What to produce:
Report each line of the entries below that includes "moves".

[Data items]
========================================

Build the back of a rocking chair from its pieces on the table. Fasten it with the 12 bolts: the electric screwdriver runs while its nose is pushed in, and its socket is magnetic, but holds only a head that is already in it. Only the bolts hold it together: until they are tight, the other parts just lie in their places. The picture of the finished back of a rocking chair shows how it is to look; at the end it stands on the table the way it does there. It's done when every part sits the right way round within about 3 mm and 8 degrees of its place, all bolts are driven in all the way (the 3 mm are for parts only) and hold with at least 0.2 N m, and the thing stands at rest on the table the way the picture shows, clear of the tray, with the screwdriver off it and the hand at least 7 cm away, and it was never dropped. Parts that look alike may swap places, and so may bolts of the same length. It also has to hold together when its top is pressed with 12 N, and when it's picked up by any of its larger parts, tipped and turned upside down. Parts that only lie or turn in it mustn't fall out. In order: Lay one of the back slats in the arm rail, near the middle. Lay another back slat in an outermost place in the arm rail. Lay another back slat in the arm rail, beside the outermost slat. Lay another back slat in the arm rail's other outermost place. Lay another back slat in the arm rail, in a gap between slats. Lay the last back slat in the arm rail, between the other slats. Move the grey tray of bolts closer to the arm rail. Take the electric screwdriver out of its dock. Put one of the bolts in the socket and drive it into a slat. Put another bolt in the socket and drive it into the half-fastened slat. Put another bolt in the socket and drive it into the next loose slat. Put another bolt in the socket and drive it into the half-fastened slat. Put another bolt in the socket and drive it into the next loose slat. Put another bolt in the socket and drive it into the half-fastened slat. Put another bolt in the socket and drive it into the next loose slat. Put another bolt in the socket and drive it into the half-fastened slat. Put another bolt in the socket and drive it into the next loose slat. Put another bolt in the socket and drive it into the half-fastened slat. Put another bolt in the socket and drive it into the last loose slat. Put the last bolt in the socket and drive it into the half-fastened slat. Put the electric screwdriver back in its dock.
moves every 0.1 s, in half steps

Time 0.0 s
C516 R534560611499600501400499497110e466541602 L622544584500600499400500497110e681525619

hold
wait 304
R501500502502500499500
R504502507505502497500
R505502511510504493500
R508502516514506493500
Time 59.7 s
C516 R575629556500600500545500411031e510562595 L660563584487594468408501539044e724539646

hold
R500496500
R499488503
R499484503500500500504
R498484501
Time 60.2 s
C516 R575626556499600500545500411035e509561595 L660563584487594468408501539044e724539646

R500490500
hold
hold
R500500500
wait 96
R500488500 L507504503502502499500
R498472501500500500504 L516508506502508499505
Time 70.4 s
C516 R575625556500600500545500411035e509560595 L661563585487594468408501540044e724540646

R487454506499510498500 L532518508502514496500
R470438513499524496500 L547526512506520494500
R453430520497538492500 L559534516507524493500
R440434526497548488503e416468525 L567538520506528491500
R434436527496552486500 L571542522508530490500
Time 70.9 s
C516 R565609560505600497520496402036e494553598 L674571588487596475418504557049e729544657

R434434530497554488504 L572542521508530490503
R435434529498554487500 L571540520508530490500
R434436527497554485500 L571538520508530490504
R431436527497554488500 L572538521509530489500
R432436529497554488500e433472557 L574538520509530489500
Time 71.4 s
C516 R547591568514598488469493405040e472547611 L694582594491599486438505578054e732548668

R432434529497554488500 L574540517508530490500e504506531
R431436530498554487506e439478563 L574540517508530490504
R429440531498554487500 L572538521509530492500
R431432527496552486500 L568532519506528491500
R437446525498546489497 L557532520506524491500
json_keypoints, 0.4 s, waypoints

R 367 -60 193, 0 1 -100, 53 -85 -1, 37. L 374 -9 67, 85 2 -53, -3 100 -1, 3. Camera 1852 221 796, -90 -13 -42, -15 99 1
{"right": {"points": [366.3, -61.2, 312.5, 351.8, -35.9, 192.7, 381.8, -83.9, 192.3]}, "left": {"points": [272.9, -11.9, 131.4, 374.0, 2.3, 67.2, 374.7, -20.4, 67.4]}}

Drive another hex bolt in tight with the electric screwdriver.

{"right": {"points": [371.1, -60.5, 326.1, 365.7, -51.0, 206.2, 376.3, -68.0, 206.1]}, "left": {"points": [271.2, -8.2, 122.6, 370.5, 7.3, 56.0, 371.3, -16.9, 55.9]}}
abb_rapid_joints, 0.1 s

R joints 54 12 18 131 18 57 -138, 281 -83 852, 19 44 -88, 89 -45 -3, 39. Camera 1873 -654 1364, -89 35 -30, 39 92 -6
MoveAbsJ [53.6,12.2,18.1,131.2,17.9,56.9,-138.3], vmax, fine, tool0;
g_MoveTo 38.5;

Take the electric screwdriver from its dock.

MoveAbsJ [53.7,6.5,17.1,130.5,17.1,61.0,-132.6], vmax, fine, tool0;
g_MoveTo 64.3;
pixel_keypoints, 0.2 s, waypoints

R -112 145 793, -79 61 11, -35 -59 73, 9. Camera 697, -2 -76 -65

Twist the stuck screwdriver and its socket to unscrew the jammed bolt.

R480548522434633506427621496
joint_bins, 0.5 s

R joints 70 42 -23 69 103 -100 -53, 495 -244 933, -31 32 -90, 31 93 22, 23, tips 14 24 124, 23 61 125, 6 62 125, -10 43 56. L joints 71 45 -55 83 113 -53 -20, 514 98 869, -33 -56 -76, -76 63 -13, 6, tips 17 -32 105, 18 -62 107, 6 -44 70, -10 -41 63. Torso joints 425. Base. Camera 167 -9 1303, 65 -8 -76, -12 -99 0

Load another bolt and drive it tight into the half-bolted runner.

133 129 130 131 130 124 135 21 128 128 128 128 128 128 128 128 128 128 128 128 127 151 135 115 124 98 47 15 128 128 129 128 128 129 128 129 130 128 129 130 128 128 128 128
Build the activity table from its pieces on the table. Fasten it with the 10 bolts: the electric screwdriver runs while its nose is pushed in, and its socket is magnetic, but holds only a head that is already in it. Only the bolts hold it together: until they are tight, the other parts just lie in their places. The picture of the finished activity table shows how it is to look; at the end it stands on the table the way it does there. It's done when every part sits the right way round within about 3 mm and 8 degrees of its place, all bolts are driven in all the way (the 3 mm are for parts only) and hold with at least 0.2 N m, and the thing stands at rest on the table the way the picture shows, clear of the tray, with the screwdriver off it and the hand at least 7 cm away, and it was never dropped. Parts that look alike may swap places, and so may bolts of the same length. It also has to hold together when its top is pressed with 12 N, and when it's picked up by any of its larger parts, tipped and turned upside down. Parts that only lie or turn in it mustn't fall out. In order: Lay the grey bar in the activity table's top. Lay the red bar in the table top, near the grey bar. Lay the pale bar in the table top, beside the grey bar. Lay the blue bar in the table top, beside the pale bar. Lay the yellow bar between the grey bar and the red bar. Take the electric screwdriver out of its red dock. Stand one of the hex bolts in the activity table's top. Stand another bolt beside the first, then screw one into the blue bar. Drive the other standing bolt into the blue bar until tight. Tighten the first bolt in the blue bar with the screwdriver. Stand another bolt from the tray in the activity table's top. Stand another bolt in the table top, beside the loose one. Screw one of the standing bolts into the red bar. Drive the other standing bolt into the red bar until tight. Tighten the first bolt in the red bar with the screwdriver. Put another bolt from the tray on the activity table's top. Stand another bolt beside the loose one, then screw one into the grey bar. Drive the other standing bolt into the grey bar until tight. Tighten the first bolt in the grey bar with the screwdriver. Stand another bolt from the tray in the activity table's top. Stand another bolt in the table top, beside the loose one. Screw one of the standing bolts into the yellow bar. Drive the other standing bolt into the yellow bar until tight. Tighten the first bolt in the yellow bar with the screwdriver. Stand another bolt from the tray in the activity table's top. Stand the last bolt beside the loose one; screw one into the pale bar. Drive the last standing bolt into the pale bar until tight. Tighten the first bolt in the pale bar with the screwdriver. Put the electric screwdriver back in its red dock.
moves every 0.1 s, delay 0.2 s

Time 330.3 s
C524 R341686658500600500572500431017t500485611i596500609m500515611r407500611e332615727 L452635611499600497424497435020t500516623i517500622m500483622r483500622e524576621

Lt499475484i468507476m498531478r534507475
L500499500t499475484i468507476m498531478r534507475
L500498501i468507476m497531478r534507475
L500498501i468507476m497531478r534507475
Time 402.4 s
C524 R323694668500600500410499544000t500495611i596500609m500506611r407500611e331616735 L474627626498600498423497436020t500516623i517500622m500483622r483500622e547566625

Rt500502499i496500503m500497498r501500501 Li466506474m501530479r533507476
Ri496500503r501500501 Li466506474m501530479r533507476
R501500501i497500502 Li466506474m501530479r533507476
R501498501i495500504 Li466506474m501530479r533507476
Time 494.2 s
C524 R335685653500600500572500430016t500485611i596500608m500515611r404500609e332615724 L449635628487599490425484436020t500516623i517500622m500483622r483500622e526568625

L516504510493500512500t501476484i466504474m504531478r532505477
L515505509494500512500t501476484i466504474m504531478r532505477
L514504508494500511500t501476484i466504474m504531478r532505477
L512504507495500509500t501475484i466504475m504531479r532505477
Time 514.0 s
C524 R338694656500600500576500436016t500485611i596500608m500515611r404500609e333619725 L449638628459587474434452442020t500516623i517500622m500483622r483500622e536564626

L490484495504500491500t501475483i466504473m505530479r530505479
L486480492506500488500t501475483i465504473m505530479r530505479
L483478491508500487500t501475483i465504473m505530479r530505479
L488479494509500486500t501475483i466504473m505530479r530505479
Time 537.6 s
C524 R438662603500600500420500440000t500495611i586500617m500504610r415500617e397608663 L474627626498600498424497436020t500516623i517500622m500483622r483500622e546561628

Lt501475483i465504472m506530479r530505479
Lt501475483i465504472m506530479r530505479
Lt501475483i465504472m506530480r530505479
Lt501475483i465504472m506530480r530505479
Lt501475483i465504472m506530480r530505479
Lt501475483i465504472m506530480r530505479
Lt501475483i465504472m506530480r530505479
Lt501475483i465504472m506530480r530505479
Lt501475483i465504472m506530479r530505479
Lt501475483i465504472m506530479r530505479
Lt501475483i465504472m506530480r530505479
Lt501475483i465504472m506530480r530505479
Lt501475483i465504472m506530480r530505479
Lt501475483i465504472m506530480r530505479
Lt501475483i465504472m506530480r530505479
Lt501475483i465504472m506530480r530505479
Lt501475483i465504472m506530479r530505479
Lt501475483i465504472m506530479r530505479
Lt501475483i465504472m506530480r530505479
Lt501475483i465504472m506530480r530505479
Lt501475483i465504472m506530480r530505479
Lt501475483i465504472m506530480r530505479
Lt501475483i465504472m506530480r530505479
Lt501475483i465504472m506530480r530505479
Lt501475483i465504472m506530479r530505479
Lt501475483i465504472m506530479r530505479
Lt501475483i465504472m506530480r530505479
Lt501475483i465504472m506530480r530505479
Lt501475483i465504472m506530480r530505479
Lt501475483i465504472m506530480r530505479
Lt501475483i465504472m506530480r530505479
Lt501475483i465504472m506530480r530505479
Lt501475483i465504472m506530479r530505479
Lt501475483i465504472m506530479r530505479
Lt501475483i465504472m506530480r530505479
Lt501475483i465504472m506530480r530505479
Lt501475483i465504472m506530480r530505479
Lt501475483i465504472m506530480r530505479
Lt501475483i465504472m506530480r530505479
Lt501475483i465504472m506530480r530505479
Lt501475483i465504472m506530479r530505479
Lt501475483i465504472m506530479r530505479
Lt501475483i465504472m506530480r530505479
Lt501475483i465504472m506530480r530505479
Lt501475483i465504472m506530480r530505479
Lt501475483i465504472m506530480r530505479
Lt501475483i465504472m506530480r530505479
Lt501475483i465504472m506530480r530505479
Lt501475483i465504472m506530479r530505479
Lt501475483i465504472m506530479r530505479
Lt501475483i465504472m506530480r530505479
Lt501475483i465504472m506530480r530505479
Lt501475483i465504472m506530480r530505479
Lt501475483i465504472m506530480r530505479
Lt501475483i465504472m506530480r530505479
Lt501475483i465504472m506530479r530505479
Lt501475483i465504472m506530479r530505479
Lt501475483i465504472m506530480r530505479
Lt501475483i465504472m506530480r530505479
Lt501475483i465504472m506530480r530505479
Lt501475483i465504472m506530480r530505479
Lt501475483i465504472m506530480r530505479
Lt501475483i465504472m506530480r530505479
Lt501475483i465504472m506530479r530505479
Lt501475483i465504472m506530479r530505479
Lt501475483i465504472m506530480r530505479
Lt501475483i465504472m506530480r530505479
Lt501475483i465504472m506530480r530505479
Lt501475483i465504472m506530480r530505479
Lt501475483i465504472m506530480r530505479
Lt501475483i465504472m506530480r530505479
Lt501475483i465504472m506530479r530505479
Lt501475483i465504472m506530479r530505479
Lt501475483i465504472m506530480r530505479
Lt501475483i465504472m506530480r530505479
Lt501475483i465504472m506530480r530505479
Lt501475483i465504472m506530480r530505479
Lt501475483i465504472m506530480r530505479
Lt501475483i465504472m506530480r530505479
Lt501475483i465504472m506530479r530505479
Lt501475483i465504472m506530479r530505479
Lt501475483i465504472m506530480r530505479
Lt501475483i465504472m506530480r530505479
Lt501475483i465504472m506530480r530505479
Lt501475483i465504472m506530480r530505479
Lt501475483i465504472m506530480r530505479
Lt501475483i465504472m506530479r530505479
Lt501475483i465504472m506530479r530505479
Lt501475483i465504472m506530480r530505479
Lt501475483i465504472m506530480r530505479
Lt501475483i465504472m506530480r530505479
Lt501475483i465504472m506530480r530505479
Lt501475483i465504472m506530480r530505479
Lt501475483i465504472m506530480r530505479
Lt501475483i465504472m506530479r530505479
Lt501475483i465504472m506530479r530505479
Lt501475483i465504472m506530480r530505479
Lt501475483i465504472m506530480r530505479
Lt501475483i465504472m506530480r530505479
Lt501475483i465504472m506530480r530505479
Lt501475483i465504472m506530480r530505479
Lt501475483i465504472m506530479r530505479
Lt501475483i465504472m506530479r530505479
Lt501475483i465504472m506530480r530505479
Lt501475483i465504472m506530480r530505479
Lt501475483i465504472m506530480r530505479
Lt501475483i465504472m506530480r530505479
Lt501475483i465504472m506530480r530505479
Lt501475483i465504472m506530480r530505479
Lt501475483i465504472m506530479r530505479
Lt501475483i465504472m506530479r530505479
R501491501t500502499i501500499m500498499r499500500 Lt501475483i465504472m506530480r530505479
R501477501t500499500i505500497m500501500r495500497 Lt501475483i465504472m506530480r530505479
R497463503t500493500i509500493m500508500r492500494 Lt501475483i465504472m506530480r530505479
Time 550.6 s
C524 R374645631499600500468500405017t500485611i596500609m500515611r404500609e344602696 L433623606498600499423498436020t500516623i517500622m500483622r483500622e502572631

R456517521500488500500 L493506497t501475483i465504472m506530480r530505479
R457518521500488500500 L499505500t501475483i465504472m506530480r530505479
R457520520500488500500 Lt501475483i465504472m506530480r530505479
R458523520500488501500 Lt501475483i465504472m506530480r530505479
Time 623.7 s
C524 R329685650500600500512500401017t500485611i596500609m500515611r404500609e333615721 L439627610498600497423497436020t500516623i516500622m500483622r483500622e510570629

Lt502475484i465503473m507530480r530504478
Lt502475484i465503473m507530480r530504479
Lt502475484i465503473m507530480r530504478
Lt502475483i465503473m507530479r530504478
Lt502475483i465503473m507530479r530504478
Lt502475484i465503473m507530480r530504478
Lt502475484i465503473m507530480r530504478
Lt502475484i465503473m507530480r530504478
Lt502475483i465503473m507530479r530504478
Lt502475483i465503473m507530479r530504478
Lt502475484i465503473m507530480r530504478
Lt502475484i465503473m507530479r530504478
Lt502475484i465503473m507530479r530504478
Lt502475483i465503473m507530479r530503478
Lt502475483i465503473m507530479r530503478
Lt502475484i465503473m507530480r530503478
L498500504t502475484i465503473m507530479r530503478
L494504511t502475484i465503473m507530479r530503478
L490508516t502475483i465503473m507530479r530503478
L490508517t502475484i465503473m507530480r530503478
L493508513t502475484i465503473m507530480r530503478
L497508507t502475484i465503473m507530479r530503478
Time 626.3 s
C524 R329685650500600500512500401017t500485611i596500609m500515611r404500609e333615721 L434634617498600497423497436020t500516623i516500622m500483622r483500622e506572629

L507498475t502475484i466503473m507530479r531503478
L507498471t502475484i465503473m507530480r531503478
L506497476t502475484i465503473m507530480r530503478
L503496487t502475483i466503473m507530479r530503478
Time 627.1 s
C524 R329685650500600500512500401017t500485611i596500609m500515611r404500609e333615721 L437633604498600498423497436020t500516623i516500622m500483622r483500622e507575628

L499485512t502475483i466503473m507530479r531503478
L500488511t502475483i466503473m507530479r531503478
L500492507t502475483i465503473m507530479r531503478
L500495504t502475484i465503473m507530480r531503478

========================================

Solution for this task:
moves every 0.1 s, in half steps
moves every 0.1 s, delay 0.2 s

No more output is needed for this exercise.